Dear NXP,
I convert yolov7tiny.pt (yolov7-tiny model) to yolov7tiny.onnx with uint8 weights, and then run yolov7tiny.onnx on i.MX 8M Plus NPU. The input size is 224x224, but the npu inference time is 127 ms. It seems too slow. Is this time reasonable?
The following are my onnx model conversion steps and my onnxruntime execution code:
1. download yolov7-tiny.pt from https://github.com/WongKinYiu/yolov7/releases, and rename yolov7tiny.pt
2. convert yolov7tiny.pt to yolov7tiny.onnx (this onnx has fp32 weights)
(onnx==1.10.0 and opset=15)
$ git clone https://github.com/WongKinYiu/yolov7.git
$ python export.py --weights ./yolov7tiny.pt --img-size 224
Note: I modify some code in export.py in the attachment.

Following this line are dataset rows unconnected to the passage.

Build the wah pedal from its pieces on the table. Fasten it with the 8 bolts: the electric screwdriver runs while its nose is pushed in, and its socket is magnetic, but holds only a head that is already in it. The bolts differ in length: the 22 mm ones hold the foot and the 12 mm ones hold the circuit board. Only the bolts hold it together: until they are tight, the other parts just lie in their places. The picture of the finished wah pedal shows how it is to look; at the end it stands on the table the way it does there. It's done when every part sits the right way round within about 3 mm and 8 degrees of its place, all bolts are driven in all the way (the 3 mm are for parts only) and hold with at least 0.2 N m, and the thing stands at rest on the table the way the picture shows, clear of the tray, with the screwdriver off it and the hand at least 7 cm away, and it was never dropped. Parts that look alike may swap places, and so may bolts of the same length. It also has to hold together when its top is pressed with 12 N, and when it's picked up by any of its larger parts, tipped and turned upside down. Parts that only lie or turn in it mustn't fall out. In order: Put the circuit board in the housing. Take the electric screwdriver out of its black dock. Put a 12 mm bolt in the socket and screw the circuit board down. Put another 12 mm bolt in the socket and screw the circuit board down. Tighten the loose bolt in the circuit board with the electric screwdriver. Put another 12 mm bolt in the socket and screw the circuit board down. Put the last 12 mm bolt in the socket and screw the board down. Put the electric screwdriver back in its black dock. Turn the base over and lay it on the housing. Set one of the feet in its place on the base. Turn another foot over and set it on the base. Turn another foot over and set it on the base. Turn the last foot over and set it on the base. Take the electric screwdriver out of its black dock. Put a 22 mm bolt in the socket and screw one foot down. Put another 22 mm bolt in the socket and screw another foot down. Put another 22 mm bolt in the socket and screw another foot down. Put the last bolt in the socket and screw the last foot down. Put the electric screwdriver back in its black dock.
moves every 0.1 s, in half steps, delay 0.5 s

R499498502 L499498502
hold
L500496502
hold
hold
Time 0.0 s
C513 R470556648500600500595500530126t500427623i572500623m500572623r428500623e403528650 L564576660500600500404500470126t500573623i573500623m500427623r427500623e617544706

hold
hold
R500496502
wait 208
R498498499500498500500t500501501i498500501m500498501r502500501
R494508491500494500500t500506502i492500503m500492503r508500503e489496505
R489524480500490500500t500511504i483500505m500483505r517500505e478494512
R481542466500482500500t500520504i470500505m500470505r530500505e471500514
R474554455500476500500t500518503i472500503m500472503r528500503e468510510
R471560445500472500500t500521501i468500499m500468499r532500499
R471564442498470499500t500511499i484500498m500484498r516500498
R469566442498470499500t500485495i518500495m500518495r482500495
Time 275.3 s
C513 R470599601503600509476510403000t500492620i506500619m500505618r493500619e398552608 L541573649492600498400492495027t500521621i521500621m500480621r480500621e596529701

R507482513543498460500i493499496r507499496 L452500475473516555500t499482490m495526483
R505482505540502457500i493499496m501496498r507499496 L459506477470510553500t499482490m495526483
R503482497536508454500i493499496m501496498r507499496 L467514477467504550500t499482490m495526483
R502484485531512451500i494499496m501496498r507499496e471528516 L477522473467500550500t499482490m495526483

3. quantize yolov7tiny.onnx and the output is called yolov7tiny_uint8.onnx
Here I refer to https://github.com/microsoft/onnxruntime/issues/10787.
$ python quantize_yolo.py
Note: quantize_yolo.py in the attachment is the code I quantize onnx model.
4. run yolov7tiny_uint8.onnx on npu with onnxruntime_perf_test
$ /usr/bin/onnxruntime-1.10.0/onnxruntime_perf_test ./yolov7tiny_uint8.onnx -r 1 -e nnapi
the result:
I put my relevant files in the attachment.
Any help, much appreciated.
Hi @hy982530
Hi, @Sanket_Parekh
The version I'm working on is 5.15.71.
Can you provide the quantized .onnx or .tflite files of yolov3, yolov5 or yolov7 for my reference?
Or can you help me to test if my quantized onnx file is correct?
Thank you,
Best regards